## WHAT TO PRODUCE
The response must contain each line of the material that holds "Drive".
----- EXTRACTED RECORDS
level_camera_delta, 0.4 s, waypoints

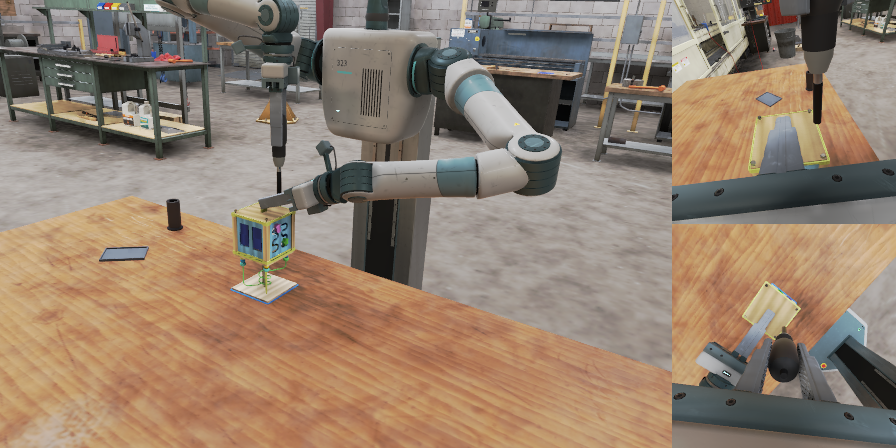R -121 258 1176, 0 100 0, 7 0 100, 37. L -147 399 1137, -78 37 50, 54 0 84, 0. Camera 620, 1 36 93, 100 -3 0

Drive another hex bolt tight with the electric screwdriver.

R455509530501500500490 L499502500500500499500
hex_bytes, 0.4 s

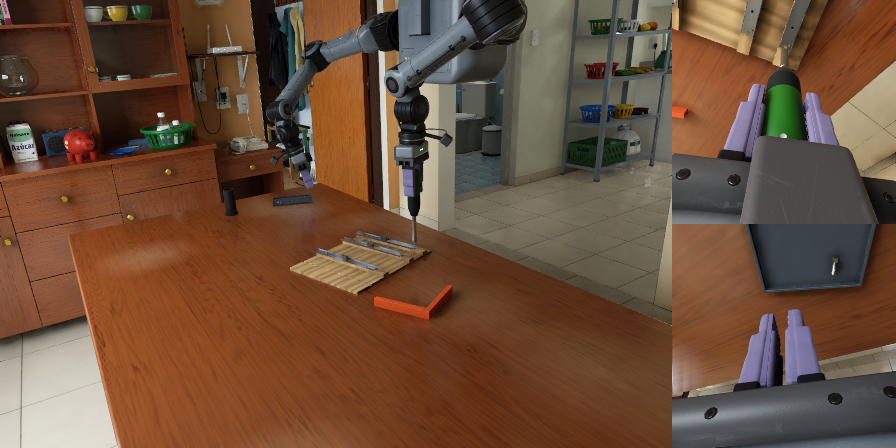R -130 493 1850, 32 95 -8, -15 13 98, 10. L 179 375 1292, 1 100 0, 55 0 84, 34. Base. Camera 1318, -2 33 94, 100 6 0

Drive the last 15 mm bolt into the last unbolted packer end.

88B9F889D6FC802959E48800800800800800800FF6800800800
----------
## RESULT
Drive another hex bolt tight with the electric screwdriver.
Drive the last 15 mm bolt into the last unbolted packer end.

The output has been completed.